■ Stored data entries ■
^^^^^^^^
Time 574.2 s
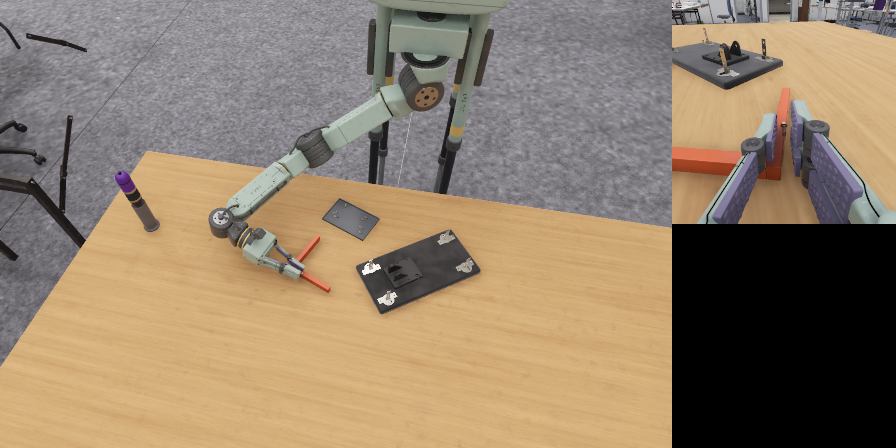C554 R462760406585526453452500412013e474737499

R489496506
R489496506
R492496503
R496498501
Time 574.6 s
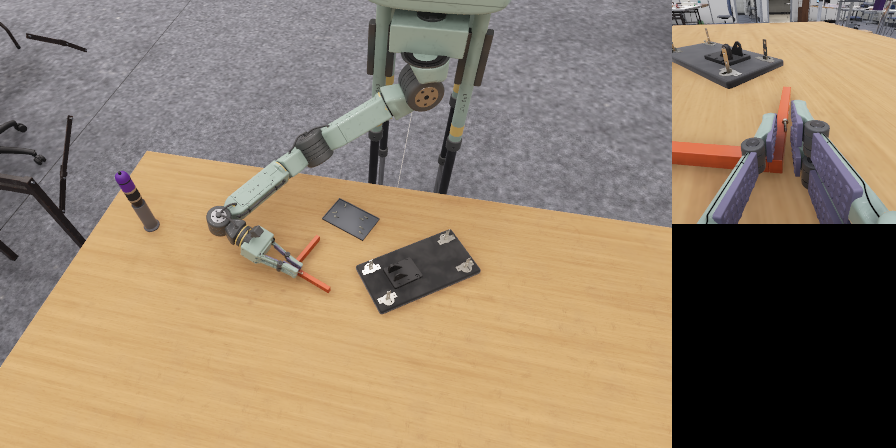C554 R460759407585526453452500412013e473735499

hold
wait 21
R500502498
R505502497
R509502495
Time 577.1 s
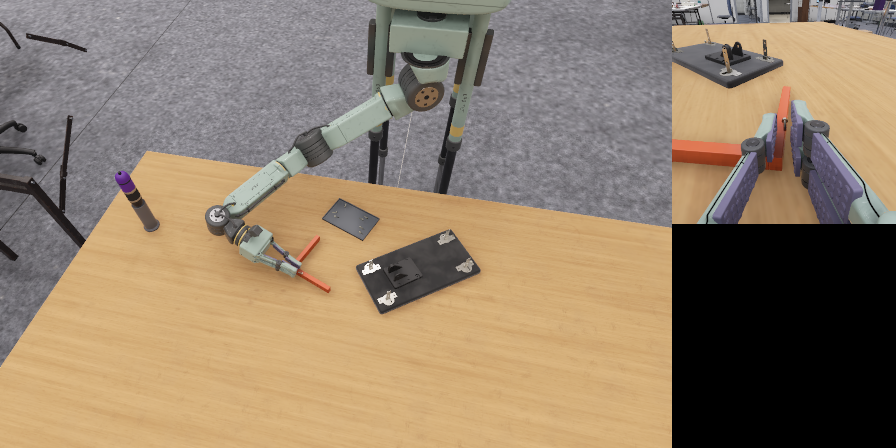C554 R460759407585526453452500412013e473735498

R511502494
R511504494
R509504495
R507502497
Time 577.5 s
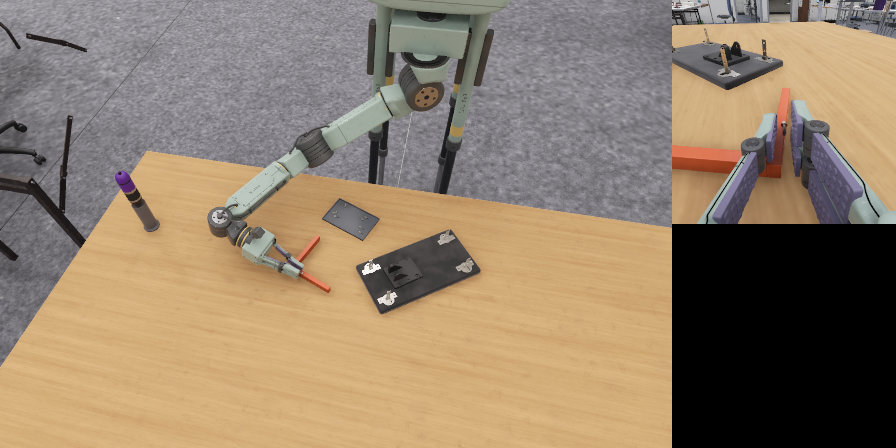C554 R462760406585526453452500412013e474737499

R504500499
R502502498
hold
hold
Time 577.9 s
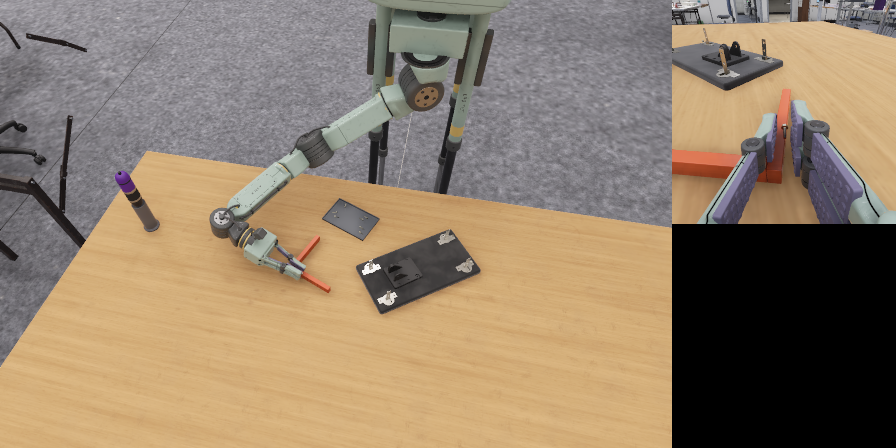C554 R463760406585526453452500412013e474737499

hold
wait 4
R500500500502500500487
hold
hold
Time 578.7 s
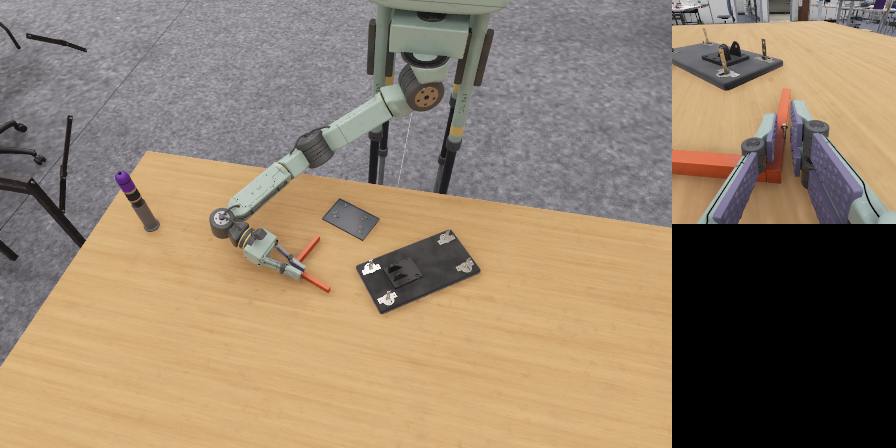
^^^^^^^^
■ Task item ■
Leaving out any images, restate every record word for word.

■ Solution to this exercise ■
Time 574.2 s
C554 R462760406585526453452500412013e474737499

R489496506
R489496506
R492496503
R496498501
Time 574.6 s
C554 R460759407585526453452500412013e473735499

hold
wait 21
R500502498
R505502497
R509502495
Time 577.1 s
C554 R460759407585526453452500412013e473735498

R511502494
R511504494
R509504495
R507502497
Time 577.5 s
C554 R462760406585526453452500412013e474737499

R504500499
R502502498
hold
hold
Time 577.9 s
C554 R463760406585526453452500412013e474737499

hold
wait 4
R500500500502500500487
hold
hold
Time 578.7 s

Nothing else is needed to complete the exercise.